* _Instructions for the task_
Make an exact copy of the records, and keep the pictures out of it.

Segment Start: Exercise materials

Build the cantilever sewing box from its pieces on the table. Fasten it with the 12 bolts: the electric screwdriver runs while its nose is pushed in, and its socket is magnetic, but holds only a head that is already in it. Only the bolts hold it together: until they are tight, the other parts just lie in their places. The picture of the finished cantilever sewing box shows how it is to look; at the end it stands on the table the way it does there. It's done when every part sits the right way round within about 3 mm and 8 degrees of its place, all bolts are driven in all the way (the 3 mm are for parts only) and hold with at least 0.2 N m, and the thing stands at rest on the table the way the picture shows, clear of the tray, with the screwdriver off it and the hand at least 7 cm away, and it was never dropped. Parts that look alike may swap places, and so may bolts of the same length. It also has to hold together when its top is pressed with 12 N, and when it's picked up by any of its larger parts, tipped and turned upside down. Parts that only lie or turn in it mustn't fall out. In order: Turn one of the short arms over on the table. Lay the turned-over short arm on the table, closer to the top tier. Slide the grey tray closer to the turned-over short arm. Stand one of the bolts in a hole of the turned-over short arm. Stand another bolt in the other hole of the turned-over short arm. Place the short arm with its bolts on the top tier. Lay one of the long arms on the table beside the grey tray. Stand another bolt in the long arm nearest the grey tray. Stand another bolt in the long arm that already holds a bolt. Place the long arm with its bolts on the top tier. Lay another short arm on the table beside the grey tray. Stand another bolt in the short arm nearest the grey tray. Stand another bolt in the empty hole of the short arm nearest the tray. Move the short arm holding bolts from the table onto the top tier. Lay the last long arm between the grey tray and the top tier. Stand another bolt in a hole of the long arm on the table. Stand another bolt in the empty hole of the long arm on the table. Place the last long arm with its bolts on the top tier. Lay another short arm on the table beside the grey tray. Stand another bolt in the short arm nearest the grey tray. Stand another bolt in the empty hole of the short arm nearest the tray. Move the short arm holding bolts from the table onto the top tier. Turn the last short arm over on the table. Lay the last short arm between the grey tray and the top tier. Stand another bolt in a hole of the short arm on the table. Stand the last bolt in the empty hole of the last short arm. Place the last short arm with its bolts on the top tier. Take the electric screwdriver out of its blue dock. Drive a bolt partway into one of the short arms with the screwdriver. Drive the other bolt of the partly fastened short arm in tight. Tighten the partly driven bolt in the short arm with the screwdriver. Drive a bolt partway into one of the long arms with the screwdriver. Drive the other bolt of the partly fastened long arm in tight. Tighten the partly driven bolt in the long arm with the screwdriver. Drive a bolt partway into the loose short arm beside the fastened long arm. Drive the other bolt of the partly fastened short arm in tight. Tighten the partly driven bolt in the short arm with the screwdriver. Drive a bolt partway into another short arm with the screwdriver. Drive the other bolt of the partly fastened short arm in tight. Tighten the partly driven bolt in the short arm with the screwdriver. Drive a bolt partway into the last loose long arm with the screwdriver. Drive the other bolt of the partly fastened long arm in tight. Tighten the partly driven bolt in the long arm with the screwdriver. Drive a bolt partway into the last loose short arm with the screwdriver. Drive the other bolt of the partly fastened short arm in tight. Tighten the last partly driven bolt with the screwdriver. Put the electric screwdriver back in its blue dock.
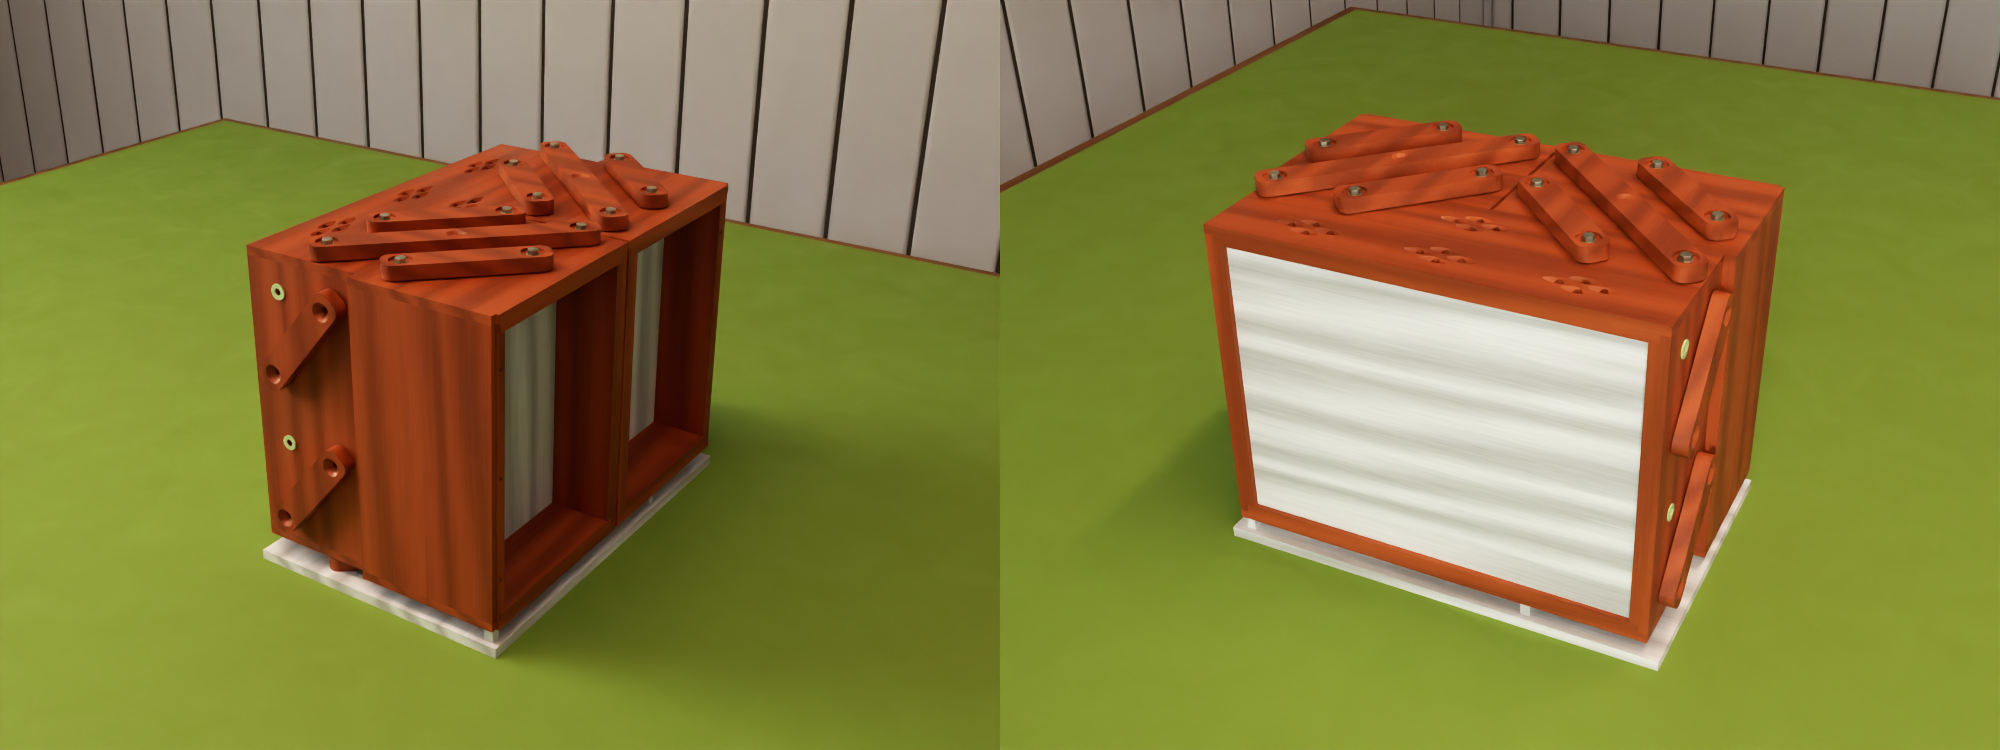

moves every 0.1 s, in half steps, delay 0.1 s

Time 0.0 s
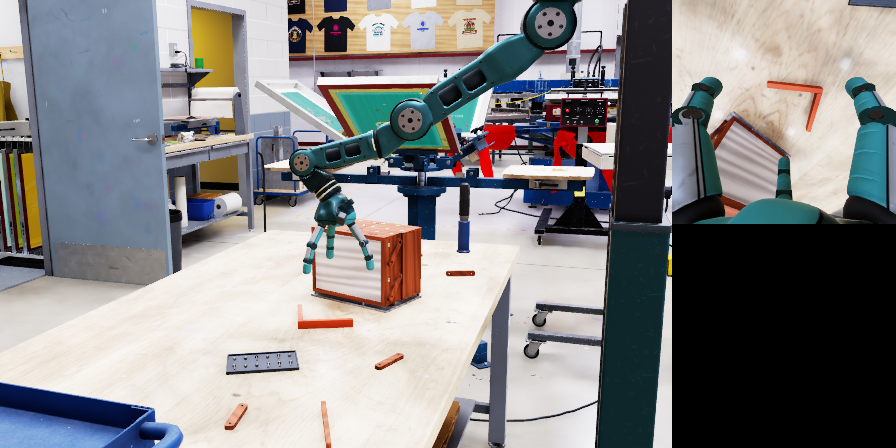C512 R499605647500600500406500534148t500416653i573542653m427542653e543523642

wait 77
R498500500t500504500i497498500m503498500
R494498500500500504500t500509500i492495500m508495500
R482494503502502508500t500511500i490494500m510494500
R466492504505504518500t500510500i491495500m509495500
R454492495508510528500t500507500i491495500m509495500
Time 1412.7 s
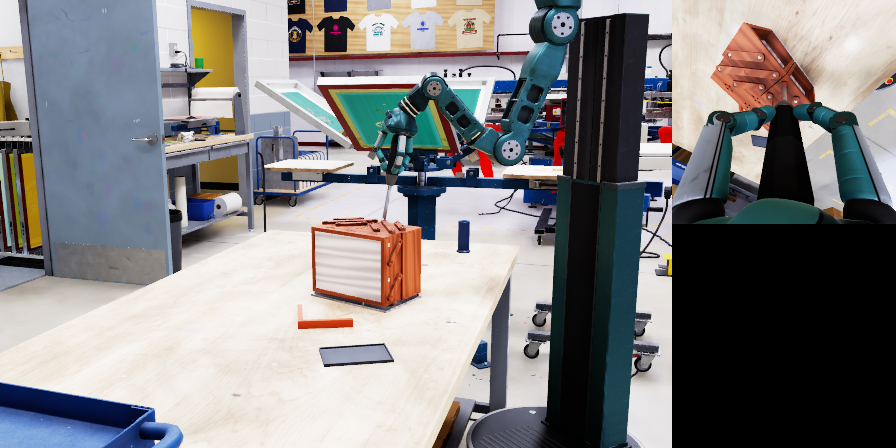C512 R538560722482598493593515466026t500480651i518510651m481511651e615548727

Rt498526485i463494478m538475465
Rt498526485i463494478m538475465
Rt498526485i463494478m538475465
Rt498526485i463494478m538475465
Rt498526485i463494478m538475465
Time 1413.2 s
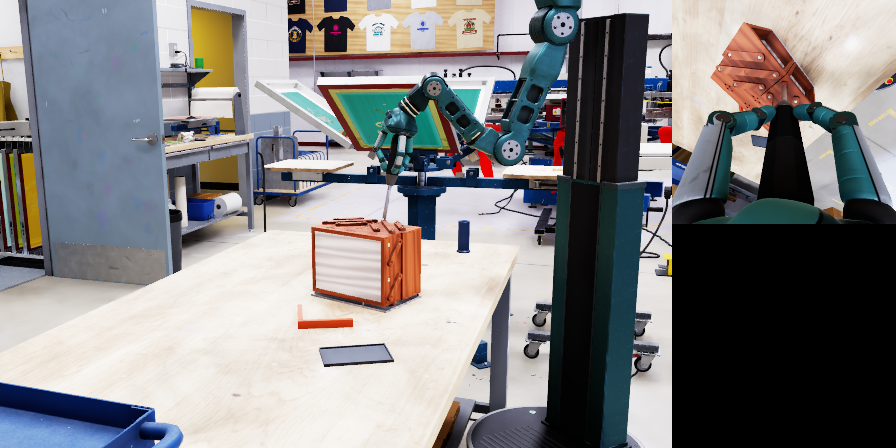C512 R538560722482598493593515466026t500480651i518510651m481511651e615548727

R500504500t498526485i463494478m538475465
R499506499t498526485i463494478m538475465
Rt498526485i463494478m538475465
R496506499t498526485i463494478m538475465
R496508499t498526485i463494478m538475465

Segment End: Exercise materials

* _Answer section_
Build the cantilever sewing box from its pieces on the table. Fasten it with the 12 bolts: the electric screwdriver runs while its nose is pushed in, and its socket is magnetic, but holds only a head that is already in it. Only the bolts hold it together: until they are tight, the other parts just lie in their places. The picture of the finished cantilever sewing box shows how it is to look; at the end it stands on the table the way it does there. It's done when every part sits the right way round within about 3 mm and 8 degrees of its place, all bolts are driven in all the way (the 3 mm are for parts only) and hold with at least 0.2 N m, and the thing stands at rest on the table the way the picture shows, clear of the tray, with the screwdriver off it and the hand at least 7 cm away, and it was never dropped. Parts that look alike may swap places, and so may bolts of the same length. It also has to hold together when its top is pressed with 12 N, and when it's picked up by any of its larger parts, tipped and turned upside down. Parts that only lie or turn in it mustn't fall out. In order: Turn one of the short arms over on the table. Lay the turned-over short arm on the table, closer to the top tier. Slide the grey tray closer to the turned-over short arm. Stand one of the bolts in a hole of the turned-over short arm. Stand another bolt in the other hole of the turned-over short arm. Place the short arm with its bolts on the top tier. Lay one of the long arms on the table beside the grey tray. Stand another bolt in the long arm nearest the grey tray. Stand another bolt in the long arm that already holds a bolt. Place the long arm with its bolts on the top tier. Lay another short arm on the table beside the grey tray. Stand another bolt in the short arm nearest the grey tray. Stand another bolt in the empty hole of the short arm nearest the tray. Move the short arm holding bolts from the table onto the top tier. Lay the last long arm between the grey tray and the top tier. Stand another bolt in a hole of the long arm on the table. Stand another bolt in the empty hole of the long arm on the table. Place the last long arm with its bolts on the top tier. Lay another short arm on the table beside the grey tray. Stand another bolt in the short arm nearest the grey tray. Stand another bolt in the empty hole of the short arm nearest the tray. Move the short arm holding bolts from the table onto the top tier. Turn the last short arm over on the table. Lay the last short arm between the grey tray and the top tier. Stand another bolt in a hole of the short arm on the table. Stand the last bolt in the empty hole of the last short arm. Place the last short arm with its bolts on the top tier. Take the electric screwdriver out of its blue dock. Drive a bolt partway into one of the short arms with the screwdriver. Drive the other bolt of the partly fastened short arm in tight. Tighten the partly driven bolt in the short arm with the screwdriver. Drive a bolt partway into one of the long arms with the screwdriver. Drive the other bolt of the partly fastened long arm in tight. Tighten the partly driven bolt in the long arm with the screwdriver. Drive a bolt partway into the loose short arm beside the fastened long arm. Drive the other bolt of the partly fastened short arm in tight. Tighten the partly driven bolt in the short arm with the screwdriver. Drive a bolt partway into another short arm with the screwdriver. Drive the other bolt of the partly fastened short arm in tight. Tighten the partly driven bolt in the short arm with the screwdriver. Drive a bolt partway into the last loose long arm with the screwdriver. Drive the other bolt of the partly fastened long arm in tight. Tighten the partly driven bolt in the long arm with the screwdriver. Drive a bolt partway into the last loose short arm with the screwdriver. Drive the other bolt of the partly fastened short arm in tight. Tighten the last partly driven bolt with the screwdriver. Put the electric screwdriver back in its blue dock.

moves every 0.1 s, in half steps, delay 0.1 s

Time 0.0 s
C512 R499605647500600500406500534148t500416653i573542653m427542653e543523642

wait 77
R498500500t500504500i497498500m503498500
R494498500500500504500t500509500i492495500m508495500
R482494503502502508500t500511500i490494500m510494500
R466492504505504518500t500510500i491495500m509495500
R454492495508510528500t500507500i491495500m509495500
Time 1412.7 s
C512 R538560722482598493593515466026t500480651i518510651m481511651e615548727

Rt498526485i463494478m538475465
Rt498526485i463494478m538475465
Rt498526485i463494478m538475465
Rt498526485i463494478m538475465
Rt498526485i463494478m538475465
Time 1413.2 s
C512 R538560722482598493593515466026t500480651i518510651m481511651e615548727

R500504500t498526485i463494478m538475465
R499506499t498526485i463494478m538475465
Rt498526485i463494478m538475465
R496506499t498526485i463494478m538475465
R496508499t498526485i463494478m538475465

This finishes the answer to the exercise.